Between fueling Russia’s propaganda campaigns and amplifying extremist narratives in the Israel-Hamas war, the current lack of social media regulation rewards harmful and exploitative business practices. It leaves victims no clear paths for accountability or remediation.

Since the Rohingya genocide began in 2017, much of the internet has changed: Hyperrealistic deepfakes proliferate, and the internet has started sharing much of its real estate with content generated by artificial intelligence. Technology is developing in ways that make verifying information more difficult, even as social media companies are doubling down on the same engagement-maximizing algorithms and targeting mechanisms that played a role in the genocide in Myanmar.

Then, of course, there’s the concern about censorship. As Vox has previously reported in the past, changes to Section 230 might engender an overcorrection: the censorship of millions of social media users who aren’t engaging in hate speech. “The likelihood that nine lawyers in black robes, none of whom have any particular expertise on tech policy, will find the solution to this vexing problem in vague statutes that were not written with the modern-day internet in mind is small, to say the least,” wrote Vox’s Ian Millhiser.

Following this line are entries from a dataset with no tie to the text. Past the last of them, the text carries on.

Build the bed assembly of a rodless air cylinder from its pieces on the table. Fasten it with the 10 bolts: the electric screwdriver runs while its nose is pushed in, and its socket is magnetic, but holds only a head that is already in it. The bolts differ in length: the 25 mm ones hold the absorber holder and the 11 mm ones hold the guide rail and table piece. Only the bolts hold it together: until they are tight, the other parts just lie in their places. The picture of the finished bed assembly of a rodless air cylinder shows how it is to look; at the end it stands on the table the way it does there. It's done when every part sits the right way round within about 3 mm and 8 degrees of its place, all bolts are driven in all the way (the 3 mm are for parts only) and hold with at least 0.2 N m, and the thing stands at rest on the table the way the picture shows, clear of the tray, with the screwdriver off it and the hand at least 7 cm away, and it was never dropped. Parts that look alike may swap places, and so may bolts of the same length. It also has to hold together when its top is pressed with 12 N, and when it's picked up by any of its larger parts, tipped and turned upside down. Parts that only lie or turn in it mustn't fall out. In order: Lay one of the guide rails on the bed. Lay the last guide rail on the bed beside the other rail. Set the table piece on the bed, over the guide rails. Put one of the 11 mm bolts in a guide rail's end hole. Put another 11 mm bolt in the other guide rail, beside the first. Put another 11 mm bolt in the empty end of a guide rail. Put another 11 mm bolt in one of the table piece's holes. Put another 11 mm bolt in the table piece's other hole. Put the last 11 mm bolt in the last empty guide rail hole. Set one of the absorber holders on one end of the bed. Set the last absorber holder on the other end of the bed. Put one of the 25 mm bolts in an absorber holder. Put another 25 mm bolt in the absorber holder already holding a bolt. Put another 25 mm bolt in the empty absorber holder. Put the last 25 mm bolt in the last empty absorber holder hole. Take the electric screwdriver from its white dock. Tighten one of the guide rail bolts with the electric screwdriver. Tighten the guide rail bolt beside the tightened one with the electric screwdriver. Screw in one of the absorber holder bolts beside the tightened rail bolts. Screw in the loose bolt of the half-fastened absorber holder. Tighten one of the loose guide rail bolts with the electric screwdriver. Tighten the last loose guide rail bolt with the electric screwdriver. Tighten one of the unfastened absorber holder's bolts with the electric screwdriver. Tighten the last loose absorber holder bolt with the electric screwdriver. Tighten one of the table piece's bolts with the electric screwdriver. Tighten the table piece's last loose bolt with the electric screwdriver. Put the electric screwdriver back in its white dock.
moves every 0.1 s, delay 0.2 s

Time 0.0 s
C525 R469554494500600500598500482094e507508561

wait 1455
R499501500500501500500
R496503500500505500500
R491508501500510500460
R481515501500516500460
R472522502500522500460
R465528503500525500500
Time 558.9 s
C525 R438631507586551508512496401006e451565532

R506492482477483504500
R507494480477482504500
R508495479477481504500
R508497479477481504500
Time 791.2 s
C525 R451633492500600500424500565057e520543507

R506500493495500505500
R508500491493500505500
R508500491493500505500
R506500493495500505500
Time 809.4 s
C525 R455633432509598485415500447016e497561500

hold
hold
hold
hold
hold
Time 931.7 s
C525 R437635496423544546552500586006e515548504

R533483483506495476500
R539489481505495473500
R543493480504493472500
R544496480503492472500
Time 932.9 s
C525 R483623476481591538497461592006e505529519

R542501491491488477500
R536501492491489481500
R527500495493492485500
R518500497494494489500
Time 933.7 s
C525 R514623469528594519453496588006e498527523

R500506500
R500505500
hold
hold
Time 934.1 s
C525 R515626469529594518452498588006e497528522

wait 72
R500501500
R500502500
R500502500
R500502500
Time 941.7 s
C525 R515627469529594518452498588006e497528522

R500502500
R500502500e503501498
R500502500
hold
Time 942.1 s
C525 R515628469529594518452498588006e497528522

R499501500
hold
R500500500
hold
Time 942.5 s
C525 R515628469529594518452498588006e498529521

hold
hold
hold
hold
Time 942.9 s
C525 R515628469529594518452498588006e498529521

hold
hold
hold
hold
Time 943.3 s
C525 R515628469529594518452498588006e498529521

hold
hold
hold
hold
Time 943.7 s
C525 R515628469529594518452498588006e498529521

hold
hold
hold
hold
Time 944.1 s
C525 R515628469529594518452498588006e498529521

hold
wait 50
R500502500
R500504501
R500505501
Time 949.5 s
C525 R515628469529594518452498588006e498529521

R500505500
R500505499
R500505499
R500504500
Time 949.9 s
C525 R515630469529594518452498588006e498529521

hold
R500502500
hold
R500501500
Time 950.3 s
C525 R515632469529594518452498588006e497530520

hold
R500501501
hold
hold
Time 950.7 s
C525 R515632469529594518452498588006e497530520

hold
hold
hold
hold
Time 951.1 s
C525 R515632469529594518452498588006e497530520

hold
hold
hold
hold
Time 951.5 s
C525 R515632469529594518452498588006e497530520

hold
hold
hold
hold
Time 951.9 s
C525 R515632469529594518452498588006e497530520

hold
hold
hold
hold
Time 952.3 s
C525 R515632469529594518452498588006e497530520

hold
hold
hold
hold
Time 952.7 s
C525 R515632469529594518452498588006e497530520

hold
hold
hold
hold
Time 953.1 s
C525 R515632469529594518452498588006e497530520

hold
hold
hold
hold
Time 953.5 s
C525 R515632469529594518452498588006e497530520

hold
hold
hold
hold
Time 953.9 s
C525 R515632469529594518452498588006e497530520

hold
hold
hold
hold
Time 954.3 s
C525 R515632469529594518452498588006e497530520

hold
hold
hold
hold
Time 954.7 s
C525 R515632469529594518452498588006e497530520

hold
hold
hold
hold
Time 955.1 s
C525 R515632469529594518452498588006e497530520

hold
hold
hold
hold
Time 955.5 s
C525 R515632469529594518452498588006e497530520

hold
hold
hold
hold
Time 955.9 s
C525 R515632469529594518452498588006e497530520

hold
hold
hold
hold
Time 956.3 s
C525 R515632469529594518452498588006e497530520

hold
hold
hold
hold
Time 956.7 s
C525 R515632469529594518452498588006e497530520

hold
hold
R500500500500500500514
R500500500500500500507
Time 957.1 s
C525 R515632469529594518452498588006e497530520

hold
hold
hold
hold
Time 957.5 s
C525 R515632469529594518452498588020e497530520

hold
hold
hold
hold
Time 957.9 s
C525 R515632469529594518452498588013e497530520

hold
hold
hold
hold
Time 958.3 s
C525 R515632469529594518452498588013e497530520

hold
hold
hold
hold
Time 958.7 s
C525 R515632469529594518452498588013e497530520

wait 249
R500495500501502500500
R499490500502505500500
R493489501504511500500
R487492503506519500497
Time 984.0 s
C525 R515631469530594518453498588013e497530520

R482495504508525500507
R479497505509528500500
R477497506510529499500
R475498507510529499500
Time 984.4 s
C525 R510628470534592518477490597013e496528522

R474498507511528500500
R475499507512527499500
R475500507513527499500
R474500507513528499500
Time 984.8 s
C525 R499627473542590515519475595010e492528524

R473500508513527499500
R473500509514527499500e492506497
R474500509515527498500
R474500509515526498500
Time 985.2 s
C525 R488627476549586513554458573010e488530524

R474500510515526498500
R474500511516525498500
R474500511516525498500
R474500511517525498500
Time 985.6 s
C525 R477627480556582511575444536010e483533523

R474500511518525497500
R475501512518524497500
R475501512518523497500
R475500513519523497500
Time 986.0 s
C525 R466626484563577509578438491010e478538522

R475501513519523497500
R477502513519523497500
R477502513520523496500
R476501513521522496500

But to an optimistic few, programmable solutions that address the pitfalls of recommendation algorithms can make up for the shortfalls of legal solutions.

“If social media companies can design technology to detect copyright infringement, they can invest in content moderation,” said Simon, referencing his research for Yale’s program on mass atrocities in the digital era. He said these new technologies shouldn’t be limited to removing hate speech, but should also be used in detecting potentially harmful social trends and narratives.

ExTrac, an intelligence organization using AI to detect and map emerging risks online, and Jigsaw, a Google incubator specialized in countering online violent extremism, are among the many initiatives exploring programmable solutions to limit algorithmic polarization.

“Tech isn’t our savior, law isn’t our savior, we’re probably not our own saviors either,” Simon said. “But some combination of all three is required to inch toward a healthier and safer internet.”